3.4 Data Science

Data science is an interdisciplinary field that uses scientific methods, processes, algorithms and systems to extract knowledge and insights from noisy, structured and unstructured data, and apply knowledge from data across a broad range of application domains. Data science is related to data mining, machine learning and big data.

Data science is a “concept to unify statistics, data analysis, informatics, and their related methods” in order to “understand and analyse actual phenomena” with data. It uses techniques and theories drawn from many fields within the context of mathematics, statistics, computer science, information science, and domain knowledge.

3.4.1 ETL

ETL, which stands for extract, transform, and load, is the process data engineers use to extract data from different sources, transform the data into a usable and trusted resource, and load that data into the systems end-users can access and use downstream to solve business problems.

3.4.2 Data Warehouse

A data warehouse is a central repository of information that can be analyzed to make more informed decisions. Data flows into a data warehouse from transactional systems, relational databases, and other sources, typically on a regular cadence.

3.4.3 Bayesian Statistics

Bayesian statistics is a theory in the field of statistics based on the Bayesian interpretation of probability where probability expresses a degree of belief in an event. The degree of belief may be based on prior knowledge about the event, such as the results of previous experiments, or on personal beliefs about the event. This differs from a number of other interpretations of probability, such as the frequentist interpretation that views probability as the limit of the relative frequency of an event after many trials.

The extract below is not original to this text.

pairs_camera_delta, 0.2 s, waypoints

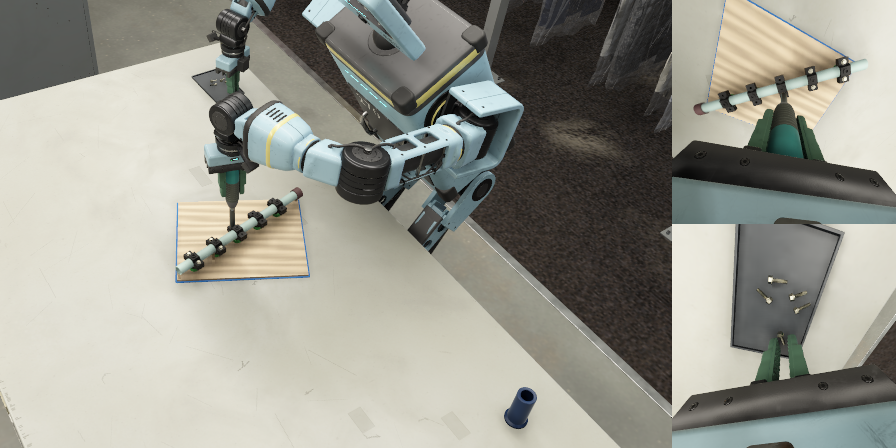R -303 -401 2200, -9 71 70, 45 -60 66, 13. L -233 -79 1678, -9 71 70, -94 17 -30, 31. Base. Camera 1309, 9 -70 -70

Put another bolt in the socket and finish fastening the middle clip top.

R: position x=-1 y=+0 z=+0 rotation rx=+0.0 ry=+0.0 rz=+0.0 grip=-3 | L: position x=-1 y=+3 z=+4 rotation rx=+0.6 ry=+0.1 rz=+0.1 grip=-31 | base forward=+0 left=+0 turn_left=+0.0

Online Text Book for Bayesian Data Analysis

3.4.4 Stochastic Process

In probability theory and related fields, a stochastic or random process is a mathematical object usually defined as a family of random variables. Stochastic processes are widely used as mathematical models of systems and phenomena that appear to vary in a random manner.

Online Text Book for Stochastic Process

3.4.5 Natural language processing (NLP)

Natural language processing (NLP) is the ability of a computer program to understand human language as it is spoken and written – referred to as natural language. It is a component of artificial intelligence (AI). NLP has existed for more than 50 years and has roots in the field of linguistics.

3.4.6 Deep Learning

Deep learning (also known as deep structured learning) is part of a broader family of machine learning methods based on artificial neural networks with representation learning. Learning can be supervised, semi-supervised or unsupervised.

Deep-learning architectures such as deep neural networks, deep belief networks, deep reinforcement learning, recurrent neural networks, convolutional neural networks and Transformers have been applied to fields including computer vision, speech recognition, natural language processing, machine translation, bioinformatics, drug design, medical image analysis, climate science, material inspection and board game programs, where they have produced results comparable to and in some cases surpassing human expert performance.